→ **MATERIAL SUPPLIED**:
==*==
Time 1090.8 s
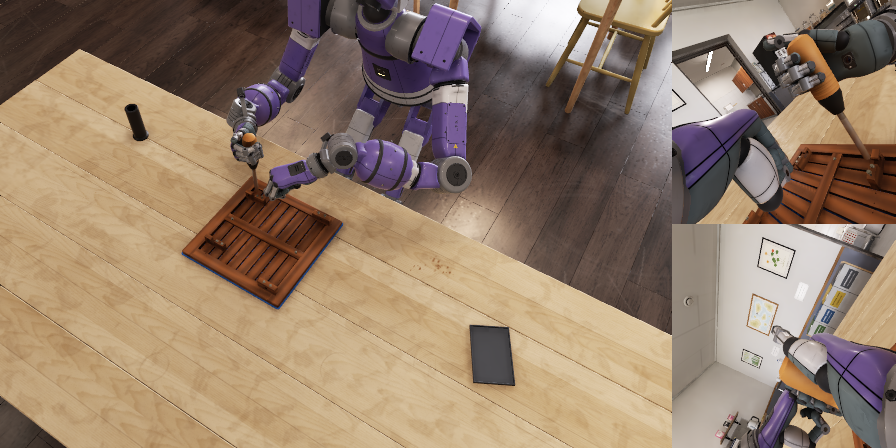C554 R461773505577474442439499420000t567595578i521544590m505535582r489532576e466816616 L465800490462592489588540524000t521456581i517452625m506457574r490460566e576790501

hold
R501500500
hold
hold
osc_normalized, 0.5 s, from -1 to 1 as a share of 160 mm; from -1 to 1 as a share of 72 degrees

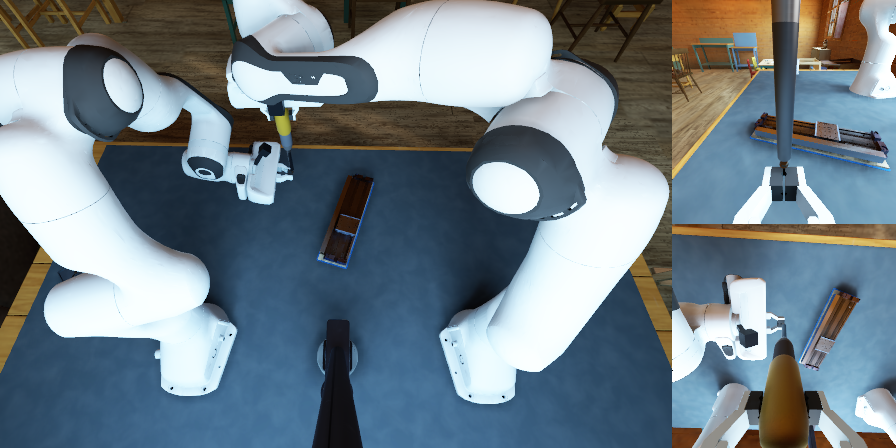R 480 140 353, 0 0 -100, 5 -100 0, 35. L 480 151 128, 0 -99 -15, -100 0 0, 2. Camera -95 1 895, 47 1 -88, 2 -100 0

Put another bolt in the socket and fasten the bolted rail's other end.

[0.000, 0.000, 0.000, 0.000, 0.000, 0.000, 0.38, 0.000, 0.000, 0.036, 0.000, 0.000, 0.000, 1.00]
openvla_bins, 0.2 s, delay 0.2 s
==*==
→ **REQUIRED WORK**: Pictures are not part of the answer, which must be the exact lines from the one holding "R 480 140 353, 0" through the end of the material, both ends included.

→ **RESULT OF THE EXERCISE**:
R 480 140 353, 0 0 -100, 5 -100 0, 35. L 480 151 128, 0 -99 -15, -100 0 0, 2. Camera -95 1 895, 47 1 -88, 2 -100 0

Put another bolt in the socket and fasten the bolted rail's other end.

[0.000, 0.000, 0.000, 0.000, 0.000, 0.000, 0.38, 0.000, 0.000, 0.036, 0.000, 0.000, 0.000, 1.00]
openvla_bins, 0.2 s, delay 0.2 s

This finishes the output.